Öffentlichkeits-und Gremienarbeit (Beispiele): • kommunale und verbandliche Arbeitskreise • Seminare • Tagungen • Integrationsbeirat • Stadtbezirksmanagement

IV. Verwaltung

Seite | 5

  1. Die Erfüllung der notwendigen und vielfältigen Verwaltungstätigkeiten ist durch entsprechendes Personal sicher zu stellen.

  2. Im Rahmen dieser Tätigkeit müssen die für den Fachbereich Gesellschaftliche Teilhabe zur Aufgabenerfüllung notwendigen personenbezogenen Daten der Bewohnerinnen aufgenommen und laufend aktualisiert werden (z. B. bei Änderungen des ausländerrechtlichen Status). Diese dem Fachbereich Gesellschaftliche Teilhabe gehörenden Daten, sind mindestens monatlich oder auf Verlangen an den entsprechenden Sachbearbeiterinnen im Fachbereich weiterzugeben. Eine Verwendung dieser Daten zu anderen, auch internen Zwecken, ist nicht zulässig. Die entsprechenden datenschutzrechtlichen Vorschriften sind zu beachten.

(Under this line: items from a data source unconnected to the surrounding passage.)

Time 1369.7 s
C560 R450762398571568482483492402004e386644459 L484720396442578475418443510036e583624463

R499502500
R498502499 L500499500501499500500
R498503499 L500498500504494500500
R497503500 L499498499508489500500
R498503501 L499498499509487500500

  3. Die Aufenthaltspapiere aller Spätaussiedler*innen / Flüchtlinge sind einmal monatlich zu kontrollieren. Hierbei ist insbesondere auf die Gültigkeit des Aufenthalts und eine evtl. Rechtsstatusänderung zu achten. Festgestellte Änderungen sind umgehend dem Fachbereich Gesellschaftliche Teilhabe mitzuteilen.

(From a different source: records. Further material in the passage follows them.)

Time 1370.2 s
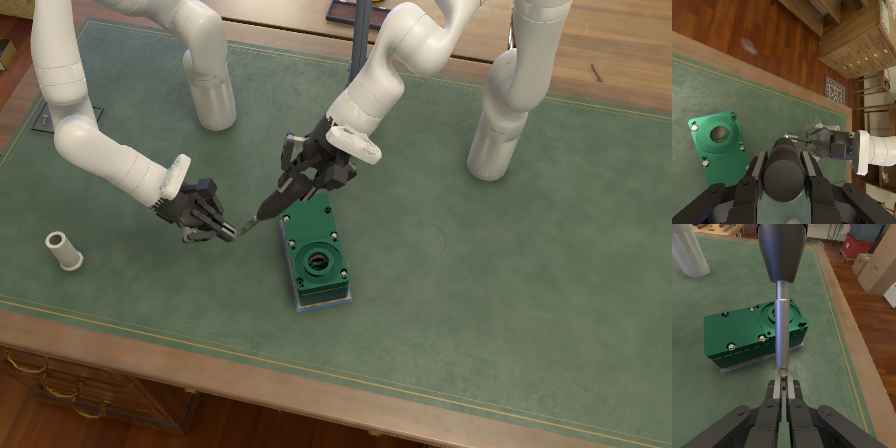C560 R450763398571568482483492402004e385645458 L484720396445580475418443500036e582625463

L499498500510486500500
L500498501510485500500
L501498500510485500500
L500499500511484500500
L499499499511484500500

V. Haustechnik/ -wirtschaft

  1. In Abgrenzung zu den Aufgaben der Heimleitung/Sozialarbeiterinnen erfordern die o. g. Ansprüche, dass entsprechendes Personal im Haus eingesetzt wird. Zu den Aufgaben im Bereich Haustechnik gehören u.a.: ➢ Instandhaltung, Wartung, Schönheitsreparaturen, Renovierungsarbeiten innerhalb und außerhalb des Hauses ➢ Einkäufe / Ersatzbeschaffung ➢ Pflege und Kontrolle der Außenanlagen einschließlich Winterdienst und Müllentsorgung ➢ Bettwäschetausch ➢ regelmäßige Inventarkontrolle ➢ Verwaltung der Lagerräume, Entrümpelung, Entsorgung von alten Möbeln, Teppichen etc. ➢ in Einzelfällen: Vertretung der Heimleitung/Sozialarbeiterinnen bei Abwesenheit dieser, im Rahmen der Belegungstätigkeit

  2. Der/Die Betreiber/-in hat durch seine Mitarbeiter*innen dafür Sorge zu tragen, dass mindestens 14-tägig oder bei akutem Bedarf die Bettwäsche zu wechseln ist und weist dies durch entsprechende Dokumentation nach.

VI Schlussbemerkung

Die vorliegenden Grundsätze beschreiben die Mindestanforderungen zum Betrieb von Spätaussiedler*innen - und Flüchtlingswohnheimen. In Absprache mit der Landeshauptstadt Hannover ist der Unterschiedlichkeit der einzelnen Einrichtungen und ihrer Träger Rechnung zu tragen.